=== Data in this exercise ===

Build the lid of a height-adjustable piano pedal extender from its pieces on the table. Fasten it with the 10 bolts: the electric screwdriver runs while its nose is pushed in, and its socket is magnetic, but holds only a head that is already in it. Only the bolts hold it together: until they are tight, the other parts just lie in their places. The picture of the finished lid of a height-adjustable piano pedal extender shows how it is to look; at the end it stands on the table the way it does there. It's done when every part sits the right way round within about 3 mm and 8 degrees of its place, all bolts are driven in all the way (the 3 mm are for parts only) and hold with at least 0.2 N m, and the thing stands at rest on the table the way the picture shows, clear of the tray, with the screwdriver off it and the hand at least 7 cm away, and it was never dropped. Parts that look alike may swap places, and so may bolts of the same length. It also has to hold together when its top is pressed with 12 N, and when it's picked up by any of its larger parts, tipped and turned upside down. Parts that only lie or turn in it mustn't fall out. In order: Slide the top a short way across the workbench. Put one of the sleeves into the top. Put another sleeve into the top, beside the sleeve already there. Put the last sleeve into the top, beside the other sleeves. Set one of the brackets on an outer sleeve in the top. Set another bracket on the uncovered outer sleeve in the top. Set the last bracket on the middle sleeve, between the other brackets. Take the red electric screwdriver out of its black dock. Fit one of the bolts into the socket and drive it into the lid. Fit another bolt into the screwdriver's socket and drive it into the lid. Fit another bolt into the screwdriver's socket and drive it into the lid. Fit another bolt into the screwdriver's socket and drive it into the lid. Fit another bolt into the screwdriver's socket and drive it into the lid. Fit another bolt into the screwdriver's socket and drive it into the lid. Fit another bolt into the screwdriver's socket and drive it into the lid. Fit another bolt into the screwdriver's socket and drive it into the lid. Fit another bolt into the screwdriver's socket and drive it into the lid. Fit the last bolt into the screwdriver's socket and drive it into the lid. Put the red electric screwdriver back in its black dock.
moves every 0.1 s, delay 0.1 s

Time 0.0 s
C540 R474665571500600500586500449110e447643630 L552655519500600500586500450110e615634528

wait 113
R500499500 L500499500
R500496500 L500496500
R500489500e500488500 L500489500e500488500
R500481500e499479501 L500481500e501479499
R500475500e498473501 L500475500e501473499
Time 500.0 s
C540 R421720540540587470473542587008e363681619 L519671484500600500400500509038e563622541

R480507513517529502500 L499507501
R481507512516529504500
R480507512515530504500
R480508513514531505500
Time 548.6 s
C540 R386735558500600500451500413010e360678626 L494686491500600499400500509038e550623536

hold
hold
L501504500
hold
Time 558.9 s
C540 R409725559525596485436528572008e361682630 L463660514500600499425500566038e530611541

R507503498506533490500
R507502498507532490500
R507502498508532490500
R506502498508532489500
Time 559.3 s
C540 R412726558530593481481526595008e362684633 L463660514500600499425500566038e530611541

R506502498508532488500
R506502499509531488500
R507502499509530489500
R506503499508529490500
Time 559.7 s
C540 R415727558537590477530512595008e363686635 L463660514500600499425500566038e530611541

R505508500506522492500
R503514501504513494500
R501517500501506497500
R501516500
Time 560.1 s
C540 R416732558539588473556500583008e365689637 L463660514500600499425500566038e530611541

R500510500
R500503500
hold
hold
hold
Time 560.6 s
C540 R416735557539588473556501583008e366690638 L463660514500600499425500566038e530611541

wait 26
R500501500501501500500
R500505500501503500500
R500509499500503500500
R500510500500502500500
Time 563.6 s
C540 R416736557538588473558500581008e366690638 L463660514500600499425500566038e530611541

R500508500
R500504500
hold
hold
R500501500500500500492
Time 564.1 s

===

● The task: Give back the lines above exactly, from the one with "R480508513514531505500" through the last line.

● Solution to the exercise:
R480508513514531505500
Time 548.6 s
C540 R386735558500600500451500413010e360678626 L494686491500600499400500509038e550623536

hold
hold
L501504500
hold
Time 558.9 s
C540 R409725559525596485436528572008e361682630 L463660514500600499425500566038e530611541

R507503498506533490500
R507502498507532490500
R507502498508532490500
R506502498508532489500
Time 559.3 s
C540 R412726558530593481481526595008e362684633 L463660514500600499425500566038e530611541

R506502498508532488500
R506502499509531488500
R507502499509530489500
R506503499508529490500
Time 559.7 s
C540 R415727558537590477530512595008e363686635 L463660514500600499425500566038e530611541

R505508500506522492500
R503514501504513494500
R501517500501506497500
R501516500
Time 560.1 s
C540 R416732558539588473556500583008e365689637 L463660514500600499425500566038e530611541

R500510500
R500503500
hold
hold
hold
Time 560.6 s
C540 R416735557539588473556501583008e366690638 L463660514500600499425500566038e530611541

wait 26
R500501500501501500500
R500505500501503500500
R500509499500503500500
R500510500500502500500
Time 563.6 s
C540 R416736557538588473558500581008e366690638 L463660514500600499425500566038e530611541

R500508500
R500504500
hold
hold
R500501500500500500492
Time 564.1 s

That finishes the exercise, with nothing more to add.